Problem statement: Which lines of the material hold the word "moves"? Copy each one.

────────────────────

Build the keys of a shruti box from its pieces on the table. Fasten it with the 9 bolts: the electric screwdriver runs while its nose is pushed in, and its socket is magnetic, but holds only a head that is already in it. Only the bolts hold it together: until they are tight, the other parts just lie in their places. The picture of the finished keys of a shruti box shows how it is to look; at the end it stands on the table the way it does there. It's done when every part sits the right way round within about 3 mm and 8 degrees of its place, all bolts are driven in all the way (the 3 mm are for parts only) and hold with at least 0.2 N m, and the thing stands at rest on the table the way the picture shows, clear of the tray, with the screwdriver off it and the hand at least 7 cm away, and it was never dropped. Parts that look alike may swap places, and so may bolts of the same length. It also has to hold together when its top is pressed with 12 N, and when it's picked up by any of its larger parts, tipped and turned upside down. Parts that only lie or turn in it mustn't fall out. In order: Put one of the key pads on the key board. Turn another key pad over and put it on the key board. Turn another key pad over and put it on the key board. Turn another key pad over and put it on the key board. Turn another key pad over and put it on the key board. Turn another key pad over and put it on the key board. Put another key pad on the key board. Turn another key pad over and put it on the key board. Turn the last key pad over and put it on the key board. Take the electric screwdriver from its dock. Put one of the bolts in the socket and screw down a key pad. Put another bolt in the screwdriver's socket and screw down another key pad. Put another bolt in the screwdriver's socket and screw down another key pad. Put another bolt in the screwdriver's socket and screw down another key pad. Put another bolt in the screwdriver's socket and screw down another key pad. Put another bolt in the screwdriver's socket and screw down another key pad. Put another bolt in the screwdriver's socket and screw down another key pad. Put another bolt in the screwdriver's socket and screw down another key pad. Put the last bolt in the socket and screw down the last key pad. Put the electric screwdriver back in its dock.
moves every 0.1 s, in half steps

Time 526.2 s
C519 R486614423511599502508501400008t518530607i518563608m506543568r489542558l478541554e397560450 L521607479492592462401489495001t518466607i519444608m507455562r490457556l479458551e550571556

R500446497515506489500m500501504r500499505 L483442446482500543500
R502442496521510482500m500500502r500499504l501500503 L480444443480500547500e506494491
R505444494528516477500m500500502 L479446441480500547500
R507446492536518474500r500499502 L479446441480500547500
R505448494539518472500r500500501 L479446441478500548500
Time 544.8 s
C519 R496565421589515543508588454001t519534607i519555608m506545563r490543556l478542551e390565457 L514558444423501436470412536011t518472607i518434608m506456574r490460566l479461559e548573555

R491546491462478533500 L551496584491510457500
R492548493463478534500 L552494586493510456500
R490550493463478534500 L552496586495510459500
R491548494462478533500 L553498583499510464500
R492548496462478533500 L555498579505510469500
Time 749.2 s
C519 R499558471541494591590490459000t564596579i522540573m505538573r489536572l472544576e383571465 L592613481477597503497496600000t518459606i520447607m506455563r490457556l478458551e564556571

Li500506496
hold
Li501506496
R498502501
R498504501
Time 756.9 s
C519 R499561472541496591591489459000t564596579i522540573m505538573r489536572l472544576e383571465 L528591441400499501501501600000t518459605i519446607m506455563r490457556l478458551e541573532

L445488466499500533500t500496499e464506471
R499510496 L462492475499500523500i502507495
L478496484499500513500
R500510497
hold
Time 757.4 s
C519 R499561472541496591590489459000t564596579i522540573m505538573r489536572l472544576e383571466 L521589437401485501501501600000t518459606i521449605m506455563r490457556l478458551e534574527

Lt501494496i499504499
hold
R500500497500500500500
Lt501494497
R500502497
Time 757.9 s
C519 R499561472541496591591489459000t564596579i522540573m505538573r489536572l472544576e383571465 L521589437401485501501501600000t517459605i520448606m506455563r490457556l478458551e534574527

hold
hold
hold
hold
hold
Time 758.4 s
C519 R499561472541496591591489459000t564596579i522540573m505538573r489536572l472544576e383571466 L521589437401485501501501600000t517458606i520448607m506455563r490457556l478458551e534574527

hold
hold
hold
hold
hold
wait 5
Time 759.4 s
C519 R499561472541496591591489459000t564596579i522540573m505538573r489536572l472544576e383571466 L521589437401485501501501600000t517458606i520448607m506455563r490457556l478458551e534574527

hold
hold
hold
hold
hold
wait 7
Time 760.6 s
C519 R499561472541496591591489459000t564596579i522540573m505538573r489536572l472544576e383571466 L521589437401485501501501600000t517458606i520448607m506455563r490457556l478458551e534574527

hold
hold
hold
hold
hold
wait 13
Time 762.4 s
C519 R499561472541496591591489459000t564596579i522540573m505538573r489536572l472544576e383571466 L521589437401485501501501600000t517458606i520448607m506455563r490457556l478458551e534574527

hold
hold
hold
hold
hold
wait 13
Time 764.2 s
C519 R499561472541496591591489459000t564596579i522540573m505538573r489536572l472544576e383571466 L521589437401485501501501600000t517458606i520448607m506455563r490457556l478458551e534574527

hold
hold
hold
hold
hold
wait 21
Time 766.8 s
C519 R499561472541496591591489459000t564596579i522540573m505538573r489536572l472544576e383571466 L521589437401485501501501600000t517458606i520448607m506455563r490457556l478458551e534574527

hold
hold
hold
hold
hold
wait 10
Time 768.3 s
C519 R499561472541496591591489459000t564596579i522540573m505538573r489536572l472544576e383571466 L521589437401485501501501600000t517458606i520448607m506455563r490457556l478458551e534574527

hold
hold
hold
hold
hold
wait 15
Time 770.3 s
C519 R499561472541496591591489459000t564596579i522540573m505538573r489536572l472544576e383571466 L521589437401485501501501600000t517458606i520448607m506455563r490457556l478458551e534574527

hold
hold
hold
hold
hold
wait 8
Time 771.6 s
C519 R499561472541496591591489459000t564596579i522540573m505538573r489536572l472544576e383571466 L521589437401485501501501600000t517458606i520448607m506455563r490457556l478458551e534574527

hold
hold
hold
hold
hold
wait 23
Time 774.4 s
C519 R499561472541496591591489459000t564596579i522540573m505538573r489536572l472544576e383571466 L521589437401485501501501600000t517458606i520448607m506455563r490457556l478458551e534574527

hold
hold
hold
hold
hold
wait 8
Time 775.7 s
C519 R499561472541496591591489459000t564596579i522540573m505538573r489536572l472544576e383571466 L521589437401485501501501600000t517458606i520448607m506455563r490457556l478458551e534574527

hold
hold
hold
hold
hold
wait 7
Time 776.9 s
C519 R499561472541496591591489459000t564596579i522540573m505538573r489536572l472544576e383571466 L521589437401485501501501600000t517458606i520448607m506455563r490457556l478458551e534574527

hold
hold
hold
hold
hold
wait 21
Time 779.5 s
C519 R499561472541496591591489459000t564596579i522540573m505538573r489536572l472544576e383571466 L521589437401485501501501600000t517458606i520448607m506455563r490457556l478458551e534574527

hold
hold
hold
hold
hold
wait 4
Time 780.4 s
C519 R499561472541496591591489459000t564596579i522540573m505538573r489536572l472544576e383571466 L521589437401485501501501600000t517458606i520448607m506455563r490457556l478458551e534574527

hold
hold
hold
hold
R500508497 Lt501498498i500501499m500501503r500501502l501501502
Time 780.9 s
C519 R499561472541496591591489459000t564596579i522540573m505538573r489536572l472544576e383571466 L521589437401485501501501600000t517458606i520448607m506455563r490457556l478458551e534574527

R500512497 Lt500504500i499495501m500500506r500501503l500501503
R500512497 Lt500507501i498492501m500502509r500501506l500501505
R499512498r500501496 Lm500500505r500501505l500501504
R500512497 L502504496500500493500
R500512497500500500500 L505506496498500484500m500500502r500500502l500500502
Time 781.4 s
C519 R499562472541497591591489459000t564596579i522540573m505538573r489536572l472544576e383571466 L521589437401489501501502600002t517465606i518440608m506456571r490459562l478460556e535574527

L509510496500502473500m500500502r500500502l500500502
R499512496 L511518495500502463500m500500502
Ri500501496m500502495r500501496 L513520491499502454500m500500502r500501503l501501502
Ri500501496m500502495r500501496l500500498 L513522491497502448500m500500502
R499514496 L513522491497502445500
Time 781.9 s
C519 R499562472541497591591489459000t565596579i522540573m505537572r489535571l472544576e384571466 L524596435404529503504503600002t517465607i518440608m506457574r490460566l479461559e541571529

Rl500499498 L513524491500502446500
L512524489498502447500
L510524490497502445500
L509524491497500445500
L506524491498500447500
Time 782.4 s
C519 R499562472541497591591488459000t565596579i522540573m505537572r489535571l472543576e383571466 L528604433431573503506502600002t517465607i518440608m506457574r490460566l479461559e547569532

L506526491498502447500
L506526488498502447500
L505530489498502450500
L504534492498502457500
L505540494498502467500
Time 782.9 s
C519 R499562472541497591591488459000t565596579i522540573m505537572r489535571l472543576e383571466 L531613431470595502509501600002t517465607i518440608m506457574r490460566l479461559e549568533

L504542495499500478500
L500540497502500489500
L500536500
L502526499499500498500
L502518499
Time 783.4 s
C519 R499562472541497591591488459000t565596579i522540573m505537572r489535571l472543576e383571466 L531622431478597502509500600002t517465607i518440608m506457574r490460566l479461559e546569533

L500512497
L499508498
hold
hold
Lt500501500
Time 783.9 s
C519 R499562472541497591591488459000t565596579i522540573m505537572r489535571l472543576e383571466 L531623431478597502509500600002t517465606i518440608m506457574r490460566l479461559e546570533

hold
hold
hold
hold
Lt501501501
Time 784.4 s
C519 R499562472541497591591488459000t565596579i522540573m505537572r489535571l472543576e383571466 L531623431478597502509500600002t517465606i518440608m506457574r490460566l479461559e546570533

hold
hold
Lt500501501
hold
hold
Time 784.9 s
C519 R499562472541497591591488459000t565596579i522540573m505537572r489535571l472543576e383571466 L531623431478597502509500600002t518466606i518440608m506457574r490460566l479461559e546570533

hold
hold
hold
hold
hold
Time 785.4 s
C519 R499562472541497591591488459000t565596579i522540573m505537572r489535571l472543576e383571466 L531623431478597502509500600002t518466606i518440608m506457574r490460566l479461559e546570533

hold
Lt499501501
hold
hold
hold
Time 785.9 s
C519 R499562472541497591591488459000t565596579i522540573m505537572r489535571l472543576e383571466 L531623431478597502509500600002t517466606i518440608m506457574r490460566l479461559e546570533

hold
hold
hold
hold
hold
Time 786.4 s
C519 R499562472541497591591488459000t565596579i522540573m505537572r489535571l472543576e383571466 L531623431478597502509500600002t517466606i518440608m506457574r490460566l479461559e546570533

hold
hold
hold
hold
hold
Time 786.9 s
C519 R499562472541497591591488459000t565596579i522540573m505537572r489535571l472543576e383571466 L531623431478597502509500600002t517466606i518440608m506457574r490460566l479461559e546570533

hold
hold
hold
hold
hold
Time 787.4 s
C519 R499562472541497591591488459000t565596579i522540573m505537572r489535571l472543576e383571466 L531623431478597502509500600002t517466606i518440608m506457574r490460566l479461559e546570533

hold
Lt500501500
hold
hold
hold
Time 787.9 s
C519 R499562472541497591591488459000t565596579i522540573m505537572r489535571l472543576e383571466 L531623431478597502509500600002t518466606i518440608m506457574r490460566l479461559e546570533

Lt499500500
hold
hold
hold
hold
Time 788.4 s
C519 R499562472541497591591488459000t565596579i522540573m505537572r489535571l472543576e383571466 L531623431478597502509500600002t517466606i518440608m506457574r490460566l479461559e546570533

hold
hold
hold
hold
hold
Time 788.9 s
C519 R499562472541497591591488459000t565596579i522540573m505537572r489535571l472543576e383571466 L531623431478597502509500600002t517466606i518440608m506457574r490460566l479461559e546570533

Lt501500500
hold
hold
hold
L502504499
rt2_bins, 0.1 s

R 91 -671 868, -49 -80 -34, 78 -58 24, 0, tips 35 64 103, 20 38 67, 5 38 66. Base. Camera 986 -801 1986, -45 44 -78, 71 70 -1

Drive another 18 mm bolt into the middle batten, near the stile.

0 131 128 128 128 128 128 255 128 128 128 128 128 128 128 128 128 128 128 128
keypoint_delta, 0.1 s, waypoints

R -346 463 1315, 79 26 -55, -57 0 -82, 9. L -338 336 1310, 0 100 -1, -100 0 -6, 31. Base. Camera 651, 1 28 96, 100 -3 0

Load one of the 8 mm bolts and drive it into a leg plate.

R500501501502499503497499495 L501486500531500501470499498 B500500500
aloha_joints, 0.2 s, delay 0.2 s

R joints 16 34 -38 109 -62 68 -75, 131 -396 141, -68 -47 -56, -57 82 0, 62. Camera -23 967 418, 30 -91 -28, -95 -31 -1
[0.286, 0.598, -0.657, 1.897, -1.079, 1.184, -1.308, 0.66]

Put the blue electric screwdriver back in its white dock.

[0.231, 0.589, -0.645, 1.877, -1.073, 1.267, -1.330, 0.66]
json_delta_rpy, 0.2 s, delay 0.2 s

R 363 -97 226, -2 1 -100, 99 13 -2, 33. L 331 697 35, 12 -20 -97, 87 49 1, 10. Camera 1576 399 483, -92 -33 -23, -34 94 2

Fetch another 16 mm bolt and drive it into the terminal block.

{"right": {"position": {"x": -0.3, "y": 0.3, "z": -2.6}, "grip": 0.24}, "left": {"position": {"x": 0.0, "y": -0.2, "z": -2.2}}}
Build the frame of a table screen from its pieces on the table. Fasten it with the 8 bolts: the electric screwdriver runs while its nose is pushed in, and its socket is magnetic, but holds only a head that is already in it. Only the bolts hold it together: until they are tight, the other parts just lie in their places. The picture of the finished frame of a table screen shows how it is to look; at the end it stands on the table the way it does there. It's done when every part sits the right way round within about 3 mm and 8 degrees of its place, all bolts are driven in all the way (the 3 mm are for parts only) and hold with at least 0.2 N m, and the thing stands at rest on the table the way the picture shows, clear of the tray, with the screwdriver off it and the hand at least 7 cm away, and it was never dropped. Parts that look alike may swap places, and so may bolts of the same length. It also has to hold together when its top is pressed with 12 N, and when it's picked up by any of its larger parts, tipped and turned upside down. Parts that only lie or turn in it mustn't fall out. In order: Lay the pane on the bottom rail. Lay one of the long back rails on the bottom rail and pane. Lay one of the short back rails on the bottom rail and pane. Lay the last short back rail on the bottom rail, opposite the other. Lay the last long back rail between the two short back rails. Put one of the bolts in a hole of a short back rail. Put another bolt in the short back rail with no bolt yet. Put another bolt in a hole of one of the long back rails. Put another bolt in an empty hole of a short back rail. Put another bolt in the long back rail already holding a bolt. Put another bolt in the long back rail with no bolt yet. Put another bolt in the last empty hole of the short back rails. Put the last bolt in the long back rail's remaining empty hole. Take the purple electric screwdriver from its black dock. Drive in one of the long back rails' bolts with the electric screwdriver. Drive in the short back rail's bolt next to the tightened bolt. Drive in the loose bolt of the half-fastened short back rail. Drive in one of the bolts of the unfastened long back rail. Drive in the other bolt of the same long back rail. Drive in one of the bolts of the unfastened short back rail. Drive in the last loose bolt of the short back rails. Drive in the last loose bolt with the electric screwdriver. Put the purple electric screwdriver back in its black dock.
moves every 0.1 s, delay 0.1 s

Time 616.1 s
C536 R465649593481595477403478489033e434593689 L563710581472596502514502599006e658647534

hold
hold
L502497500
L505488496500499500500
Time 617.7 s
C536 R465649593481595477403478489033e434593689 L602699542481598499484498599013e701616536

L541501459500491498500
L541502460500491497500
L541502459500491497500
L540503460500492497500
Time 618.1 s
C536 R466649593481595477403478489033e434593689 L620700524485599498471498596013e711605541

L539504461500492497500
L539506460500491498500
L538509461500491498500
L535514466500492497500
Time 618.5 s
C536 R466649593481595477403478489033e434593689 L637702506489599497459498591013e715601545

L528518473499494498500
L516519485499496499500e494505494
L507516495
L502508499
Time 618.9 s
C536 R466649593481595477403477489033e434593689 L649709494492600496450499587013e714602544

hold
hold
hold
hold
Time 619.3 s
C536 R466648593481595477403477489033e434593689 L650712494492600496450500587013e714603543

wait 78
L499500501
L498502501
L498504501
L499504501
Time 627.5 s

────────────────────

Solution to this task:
moves every 0.1 s, in half steps
moves every 0.1 s, delay 0.1 s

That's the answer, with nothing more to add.